Abrí el closet y mirando directo a las ropas dije: “Pues les cuento que no me morí”. Ya mis vestidos me habían dado por muerta pues hacía casi un mes que yo no pasaba por allí. Los negros y grises atuendos de la oficina guardaron su luto, pero los vestidos de salir a bailar lanzaron mangas al aire cuando me escucharon decir: “Y ya viene la primavera”. Ellos sabían que aquello indicaba conciertos, fiestas en otras casas y hasta picnics.
—¡Como ha engordado! —dijo aquel viejo frustrado, mi nocivo pantalón jean.

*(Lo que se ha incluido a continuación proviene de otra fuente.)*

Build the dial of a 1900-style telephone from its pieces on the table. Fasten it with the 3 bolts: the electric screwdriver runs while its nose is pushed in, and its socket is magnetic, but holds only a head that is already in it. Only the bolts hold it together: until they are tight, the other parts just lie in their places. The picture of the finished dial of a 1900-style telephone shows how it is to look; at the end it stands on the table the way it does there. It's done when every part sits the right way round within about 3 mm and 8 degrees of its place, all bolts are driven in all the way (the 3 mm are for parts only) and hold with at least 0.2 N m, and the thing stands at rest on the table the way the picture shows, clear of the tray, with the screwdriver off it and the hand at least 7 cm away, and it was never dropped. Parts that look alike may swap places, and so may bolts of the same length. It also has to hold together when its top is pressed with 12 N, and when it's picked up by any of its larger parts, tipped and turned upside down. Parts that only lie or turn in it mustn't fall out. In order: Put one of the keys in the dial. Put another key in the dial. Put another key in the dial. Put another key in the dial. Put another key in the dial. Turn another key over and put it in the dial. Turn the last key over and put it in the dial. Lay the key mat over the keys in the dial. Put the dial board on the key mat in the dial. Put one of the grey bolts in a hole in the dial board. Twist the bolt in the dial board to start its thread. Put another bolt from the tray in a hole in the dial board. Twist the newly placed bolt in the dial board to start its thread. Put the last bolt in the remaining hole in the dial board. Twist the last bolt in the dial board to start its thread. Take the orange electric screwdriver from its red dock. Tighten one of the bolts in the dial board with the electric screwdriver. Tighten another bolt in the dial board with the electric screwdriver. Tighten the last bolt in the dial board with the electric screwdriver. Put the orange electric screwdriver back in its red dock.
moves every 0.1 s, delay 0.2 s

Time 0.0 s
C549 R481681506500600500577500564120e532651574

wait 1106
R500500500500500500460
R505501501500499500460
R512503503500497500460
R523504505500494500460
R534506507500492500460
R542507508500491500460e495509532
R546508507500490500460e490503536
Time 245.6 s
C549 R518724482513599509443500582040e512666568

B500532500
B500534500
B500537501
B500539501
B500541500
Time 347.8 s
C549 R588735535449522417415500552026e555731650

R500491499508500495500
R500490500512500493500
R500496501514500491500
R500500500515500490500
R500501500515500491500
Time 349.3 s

—Y.. ¿qué exactamente ha pasado? —preguntó el vestido lila, con su aristocrático acento británico. Lo cual admito, es culpa, pues lo compré en Camden Town, en una boutique de segunda mano, pensando que, por sus bordados, podría ser filipino, tailandés. Nunca inglés.
Mirando hacia las sandalitas de cuero que traje de la India, el vestido lila dijo “alístese señorita, que ya pronto vamos a salir”.
—Bueno, no se hagan muchas ilusiones —les expliqué—. Dice Mario el de la radio, que hay una pandemia allá afuera. Un coronabicho que nos quiere extinguir. Debemos tener paciencia porque está prohibido salir.
—¿Paciencia? —preguntó el vestido lila enojado— ¡Ya sácanos de este letargo! Me asfixio trancada aquí.
—Ay, dímelo a mi —le respondí—. Pero parece que es para largo…
—Entonces, ¿a qué exactamente has venido?
Los vestidos susurraban los unos entre los otros, como haciendo conjeturas y ante tanto alboroto ¡Silencio! Pedí.
—A ver —aclaré—. Yo creo que, a partir de hoy, ya nada será como antes. Creo que tocará inventarnos nuevos modos de existir.
—¿De qué tú hablas? —preguntó Pantalón.
—Creo que pasará como después del 911, que para volar casi hay que encuerarse. Presiento que después del coronadesastre, para bailar habrá que usar guantes, para viajar habrá que usar máscaras que te tapen…
—Pues consíguete una máscara lila para que pegue alguna de mis tonalidades —sugirió el vestido lila, con su acento más denso que nunca.
—En tanto, —les advertí—. Pasaré más por aquí. De vez en cuando me vestiré elegante. Les prometo que algo haré para que salgan de aquí.
—Y, ¿cómo exactamente funcionaría esto para mí? —insistió Lila.
—Bueno, digamos que vengo al closet una vez al día. Me visto. Me peino. Me pongo mis sandalitas. Me echo perfume. Y bajo a la sala a compartir.
—¿Compartir con quién, precisamente? —indagó ella, siempre tan elocuente.
—Con nadie.
Sus ojos se abrieron de modo despampanante.
—Lila, mi vida. Es que no permiten visitantes. Pero podemos conversar con Mario, el de la radio, con Filomena, la lámpara de la sala. Hablamos con quién nos hable. Pasamos una noche agradable y luego, regresamos a dormir.
—¿Qué cosas dices? —preguntó Pantalón.
Yo asumí que por viejo no oía, pero el tono traía ironía.
—¿Qué les parece la idea? —pregunté a los demás presentes.
—Para eso que tú tienes han inventado medicinas, ¿tú sabes? —indicó Lila.
A partir de ese día mis ropas, todas, sin excepción, optaron ignorarme. Por mucho que les insistí para que me ayudaran a reinventarme, no volvieron a decir ni “ji”.